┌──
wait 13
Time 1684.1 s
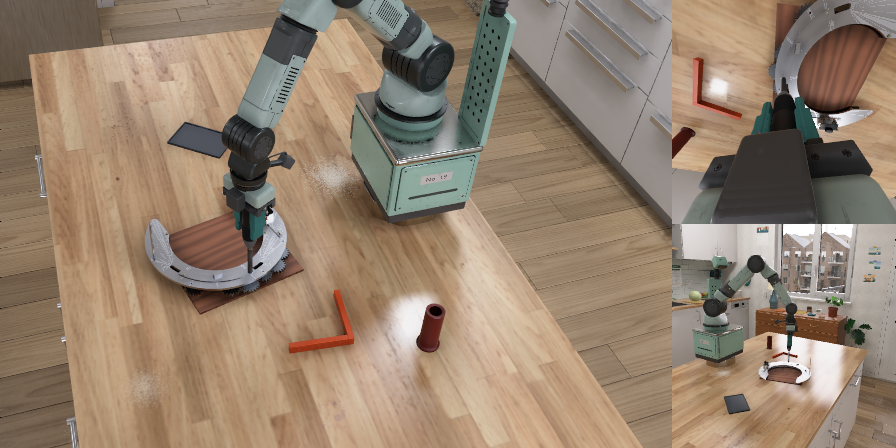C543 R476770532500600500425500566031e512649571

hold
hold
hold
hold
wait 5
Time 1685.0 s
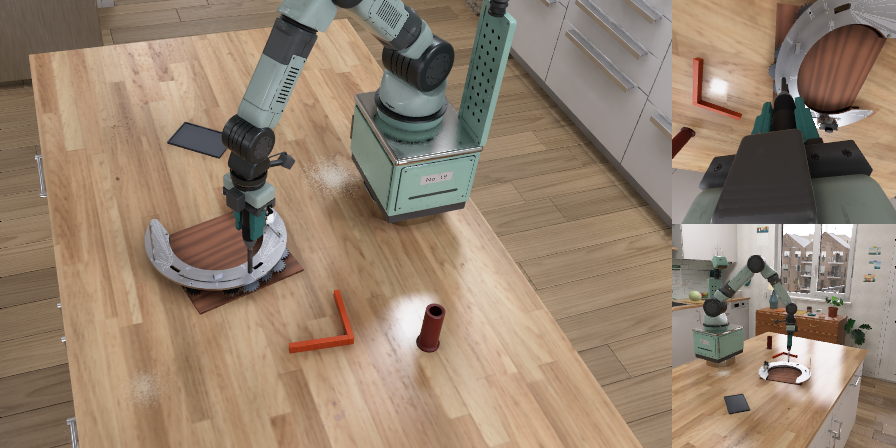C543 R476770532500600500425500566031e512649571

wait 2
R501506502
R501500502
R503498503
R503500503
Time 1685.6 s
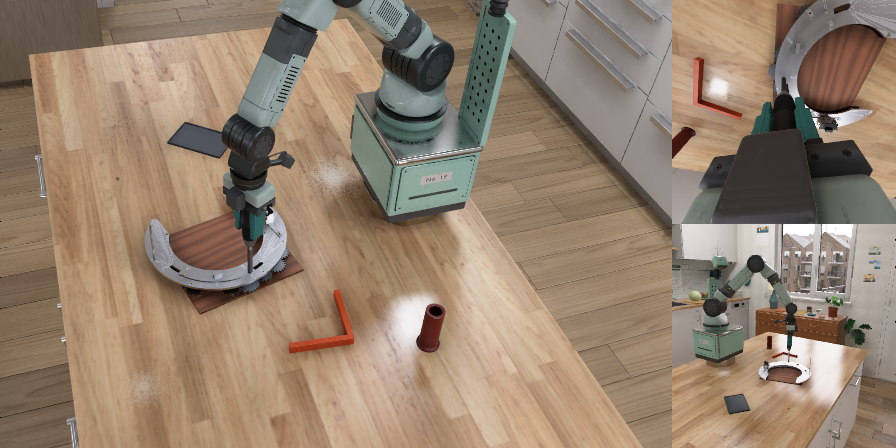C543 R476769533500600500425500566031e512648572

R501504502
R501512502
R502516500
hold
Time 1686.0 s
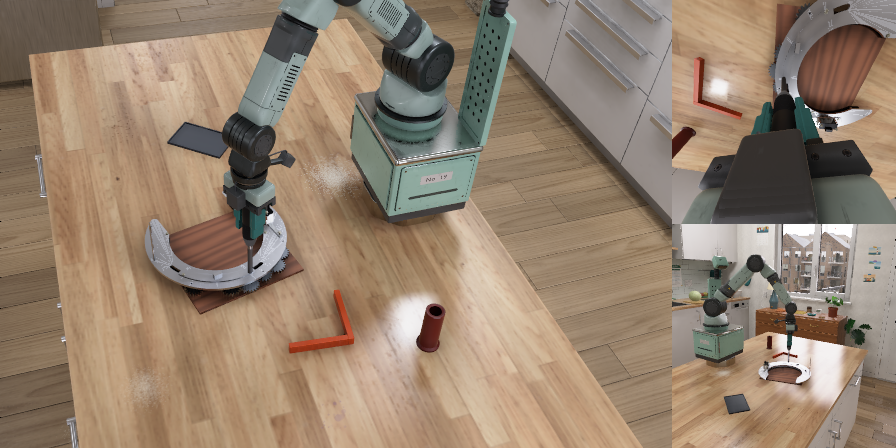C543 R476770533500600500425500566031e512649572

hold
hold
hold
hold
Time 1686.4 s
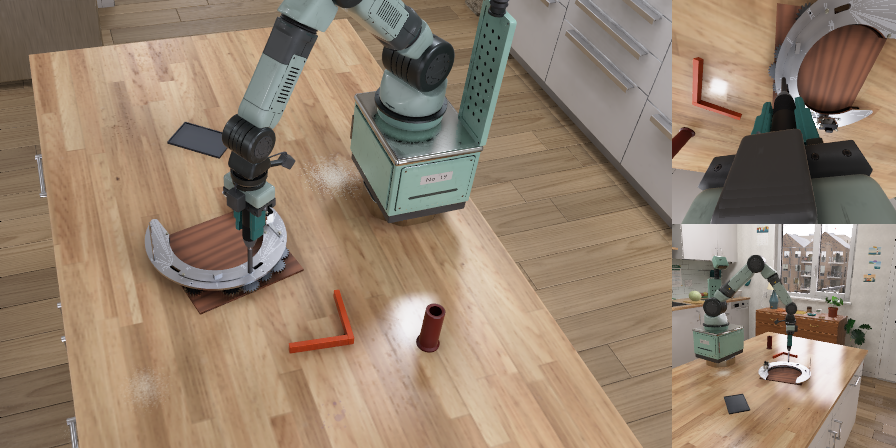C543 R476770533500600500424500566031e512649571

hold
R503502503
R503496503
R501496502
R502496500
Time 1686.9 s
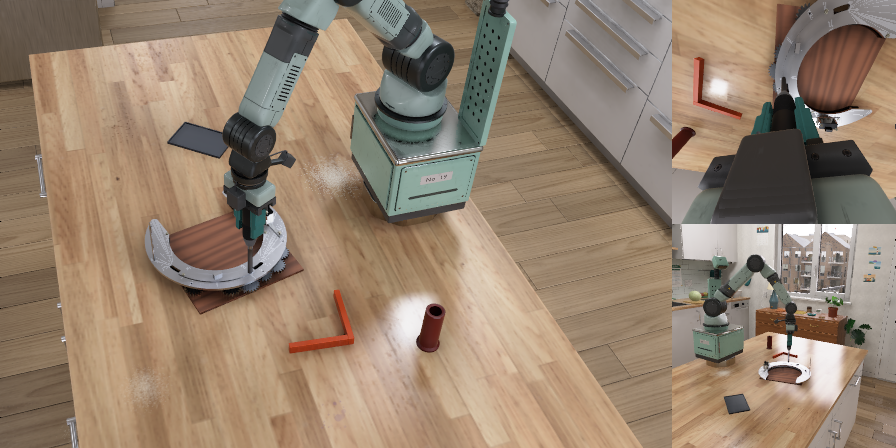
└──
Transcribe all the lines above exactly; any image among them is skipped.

wait 13
Time 1684.1 s
C543 R476770532500600500425500566031e512649571

hold
hold
hold
hold
wait 5
Time 1685.0 s
C543 R476770532500600500425500566031e512649571

wait 2
R501506502
R501500502
R503498503
R503500503
Time 1685.6 s
C543 R476769533500600500425500566031e512648572

R501504502
R501512502
R502516500
hold
Time 1686.0 s
C543 R476770533500600500425500566031e512649572

hold
hold
hold
hold
Time 1686.4 s
C543 R476770533500600500424500566031e512649571

hold
R503502503
R503496503
R501496502
R502496500
Time 1686.9 s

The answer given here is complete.